Social Networking Graph Database and Profile Information

I am new to graph databases and have a question which might be easy to answer for you guys.

If I decide to use a graph database (e.g. Neo4j) for a social networking like application, do I also save profile information and posts in that database or would I need a second database such as MySQL?

All examples which I have found, do only save a few properties in the graph database (e.g. name and relation). Therefore my question.

Many Thanks

Solution

You can store that information directly in the graph database. Not only is it possible but it is even recommended as that information might affect the various traversal queries you would like to run against the database.

At any point in time you may want to create a separate layer for users that interact a lot (via posts).
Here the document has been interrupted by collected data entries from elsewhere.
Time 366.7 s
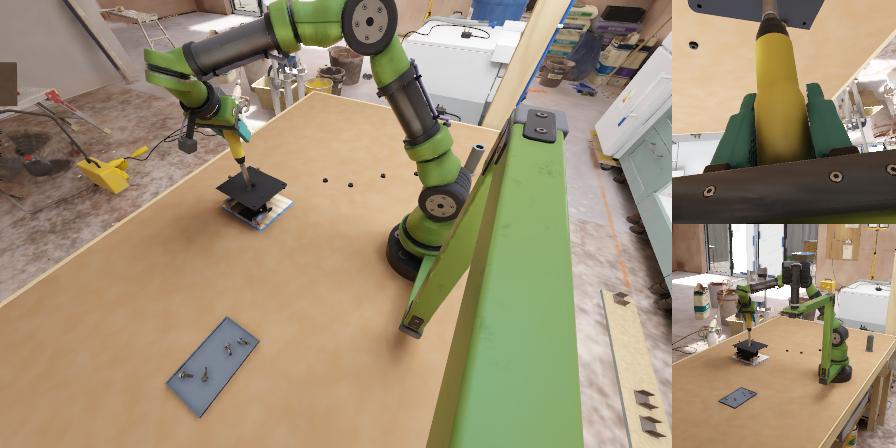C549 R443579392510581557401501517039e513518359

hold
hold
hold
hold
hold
It will be handy to have that information on hand in the graph database.

Same goes for profile information. Maybe you will want to run a traversal only on a specific type of profile (single men, etc.) then you would need to have that information at hand within your graph database.
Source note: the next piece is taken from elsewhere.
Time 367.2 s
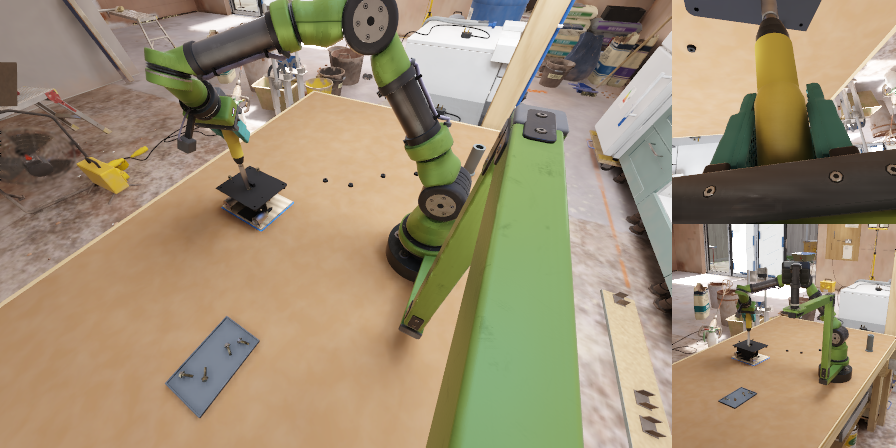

I would say : unless you have got a specific reason to use MYSQL along side your graph db, you should probably do everything in the graph database.

Some things to keep in mind:

Indexing can be tricky depending on your needs. You usually have to give your data model a little thought instead of jumping into it blindly.
Keep an eye out for the maximum number of elements the graph db of your choice can handle.
Some content such as image blobs etc.. might not be appropriate to store in the db. I've never looked into this though so I could be wrong.

Extra concerns:

So I should create a node for each profile, containing the profile properties and relations to the post nodes?

This is a little tricky, the answer is yes but depending on the number of posts a user has made, that user node (vertex) could potentially become a supernode. A “supernode” is a vertex with a disproportionately high number of incident edges. This can lead to performance issues. To counter this you will want to make sure your graph db can handle these instances properly ; generally by implementing vertex centric indices. I haven't checked in a while but last time I did Neo4j did not support these. OrientDb and Titan (among others) do. Someone can correct me if Neo4j has some support now.

It's going to depend on how you decide to traverse the graph, how many outgoing edges you think you'll have to scan in your traversal etc.. etc.. In general you need to start the process by figuring out what queries you're going to make, and then model the graph accordingly.

What's up with the difference in limitations between Neo4j and OrientDb?

Neo4j limitations seem to be theoretically defined. From the extra comments here it seems like they plan on increasing them shortly. OrientDb and Titan are thought out as being databases for significantly larger graphs hence why their limits are higher at the moment. In reality, even if those limitations are quite far appart, the real question is "are you going to hit them". I've answered yes to this in the past and that is why I use Titan today. But Neo4j's limitations are usually high enough that they can cater to most people's needs.